Hacker News

handoflixue 14 hours ago [ - ]

> But if you show them a jailbreak of their model that bypasses their safety, they'll tell you that any model can eventually be jailbroken so don't worry about safety.

They claim two things:

1) The specific, available jailbreak for Fable 5 is not dangerous - this has been confirmed by multiple experts, and there is no credible evidence against this claim (in other words, Anthropic is probably correct)

2) It is impossible to build an LLM that is immune to all jailbreaks. Again, there is no credible evidence against this claim, i.e. Anthropic is again entirely correct.

If #1 was false, they could just publish the details of the jailbreak - it supposedly only works on Fable 5, so there's no possible danger.

If #2 was false, surely some other LLM lab would have done it by now. Especially since a number of governments have made it clear there is a market for such a project.
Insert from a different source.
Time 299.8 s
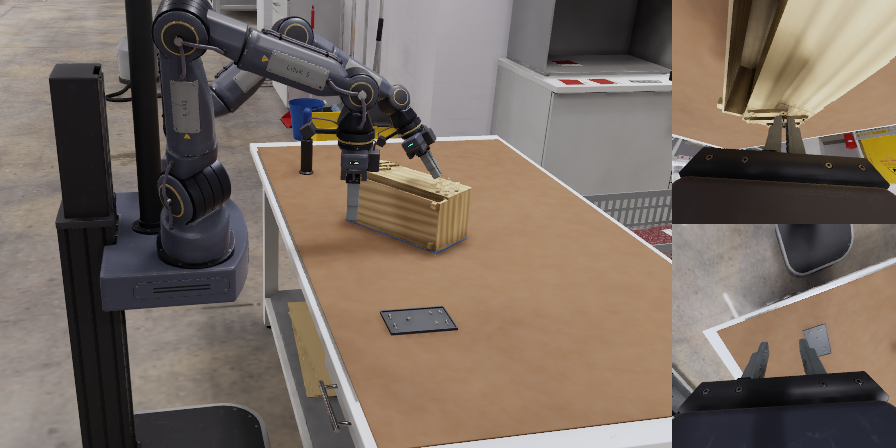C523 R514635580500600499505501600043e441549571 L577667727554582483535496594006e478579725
mcintyre1994 14 hours ago [ - ]

Supposedly the details of the ‘jailbreak’ are that you give it insecure code and say “fix this code”, and it does, and then you ask it for test scripts and that’s effectively an exploit against the unfixed code.

If true then I have no idea how anyone’s going to release a useful model that doesn’t have the same jailbreak. https://www.theregister.com/security/2026/06/15/feds-freaked...
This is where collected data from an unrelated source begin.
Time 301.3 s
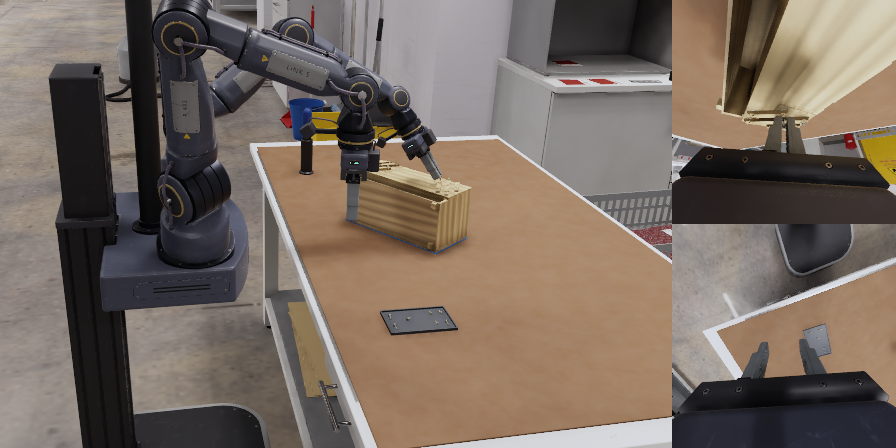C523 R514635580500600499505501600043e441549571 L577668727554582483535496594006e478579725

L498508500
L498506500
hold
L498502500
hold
handoflixue 12 hours ago [ - ]

If that's the extent of the jailbreak, then the government should have banned every existing LLM - their story only makes sense if there's some Fable-specific capability that got unlocked.

le-mark 9 hours ago [ - ]

There’s no logic to it, blocking fable was retaliation and market manipulation by the current admin, nothing more. Poorly conceived as well.
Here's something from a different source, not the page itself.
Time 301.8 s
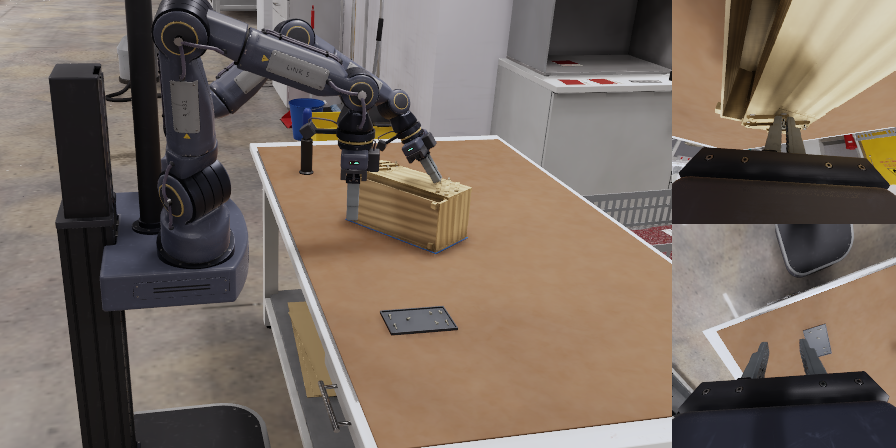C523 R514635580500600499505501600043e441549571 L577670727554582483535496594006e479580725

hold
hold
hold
Charon77 12 hours ago [ - ]

> If #2 was false, surely some other LLM lab would have done it by now.

This is a logical flaw. LLM that is immune to jailbreak _could_ exist, but not yet, or maybe nobody talks about it. Yes there's a market, but all of these AI boom is too recent to make any claims.

gf000 12 hours ago [ - ]

Like how would you even define what a jailbreak is?

Charon77 11 hours ago [ - ]

I think pretty much parallel to how social engineering, manipulation, scams work. LLMs are being trained to have human values, prioritizing human lifes, yet people are shocked it will spurt out how to make a nuclear bomb because grandma is being tied to a train track as a hostage.

NavinF 2 hours ago [ - ]

I would also spurt out how to make a nuclear bomb (ie public information you can find using google) if I was told that's what I gotta do to save grandma tied to a train track as a hostage. "AI safety" is such a shit show.

agos 13 hours ago [ - ]

I'm pretty sure that Gödel incompleteness theorem and its consequences pretty much guarantee #2

gwd 12 hours ago [ - ]

I'm guessing you mean, the incompleteness theorem guarantees that nobody can prove their model is un-break-able?

I don't think that's quite what it means. The theorem says that it's impossible to write a function, "will_halt(program, input)", that will be correct for all possible {program, input} pairs. But for a particular program, you may be able to write a proof that it will halt for all inputs -- that's what software verification is about.

The implications here would be that nobody can create a "will_jailbreak(model, input)" function which works for all model/input pairs. But we don't need a general function which works for all model/input pairs; we just need a way to prove that for a specific model, there will be no jailbreaks for any input. As with software verification, this may require that the model be developed in a specific way.

Granted we don't currently know how to make such a proof regarding neural networks; but that's not because of Gödel.

dgellow 12 hours ago [ - ]

Mind to elaborate?

Zababa 10 hours ago [ - ]

No actually I don't think it does and I don't think they're related.

monkey_monkey 12 hours ago [ - ]

Exactly. It's impossible to guarantee #2 doesn't happen (ie protect against all jailbreaks) for any system of sufficient complexity.